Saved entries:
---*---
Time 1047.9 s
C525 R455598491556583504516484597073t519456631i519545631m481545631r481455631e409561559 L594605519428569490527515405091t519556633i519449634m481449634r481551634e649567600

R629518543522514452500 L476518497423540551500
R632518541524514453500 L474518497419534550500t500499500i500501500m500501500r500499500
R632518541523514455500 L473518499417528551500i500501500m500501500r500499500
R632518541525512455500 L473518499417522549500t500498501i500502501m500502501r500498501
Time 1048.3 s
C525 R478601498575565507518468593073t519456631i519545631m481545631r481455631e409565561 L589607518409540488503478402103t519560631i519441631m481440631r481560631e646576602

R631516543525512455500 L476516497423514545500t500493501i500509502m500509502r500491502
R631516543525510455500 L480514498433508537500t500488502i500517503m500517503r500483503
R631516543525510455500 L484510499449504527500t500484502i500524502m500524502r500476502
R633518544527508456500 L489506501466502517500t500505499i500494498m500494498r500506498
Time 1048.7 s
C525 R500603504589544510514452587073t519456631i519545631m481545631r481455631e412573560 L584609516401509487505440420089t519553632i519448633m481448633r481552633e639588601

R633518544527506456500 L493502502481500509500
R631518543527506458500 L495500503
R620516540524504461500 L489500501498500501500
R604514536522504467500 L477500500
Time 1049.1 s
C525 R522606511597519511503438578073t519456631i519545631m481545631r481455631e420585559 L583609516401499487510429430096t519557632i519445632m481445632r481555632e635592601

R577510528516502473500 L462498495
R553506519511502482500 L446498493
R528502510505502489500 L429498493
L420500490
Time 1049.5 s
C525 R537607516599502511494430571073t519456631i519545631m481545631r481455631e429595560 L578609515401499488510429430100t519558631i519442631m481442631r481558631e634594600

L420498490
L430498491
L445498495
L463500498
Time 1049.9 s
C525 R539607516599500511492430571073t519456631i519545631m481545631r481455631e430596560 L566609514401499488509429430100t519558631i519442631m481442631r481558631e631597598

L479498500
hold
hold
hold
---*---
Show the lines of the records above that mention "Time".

Time 1047.9 s
Time 1048.3 s
Time 1048.7 s
Time 1049.1 s
Time 1049.5 s
Time 1049.9 s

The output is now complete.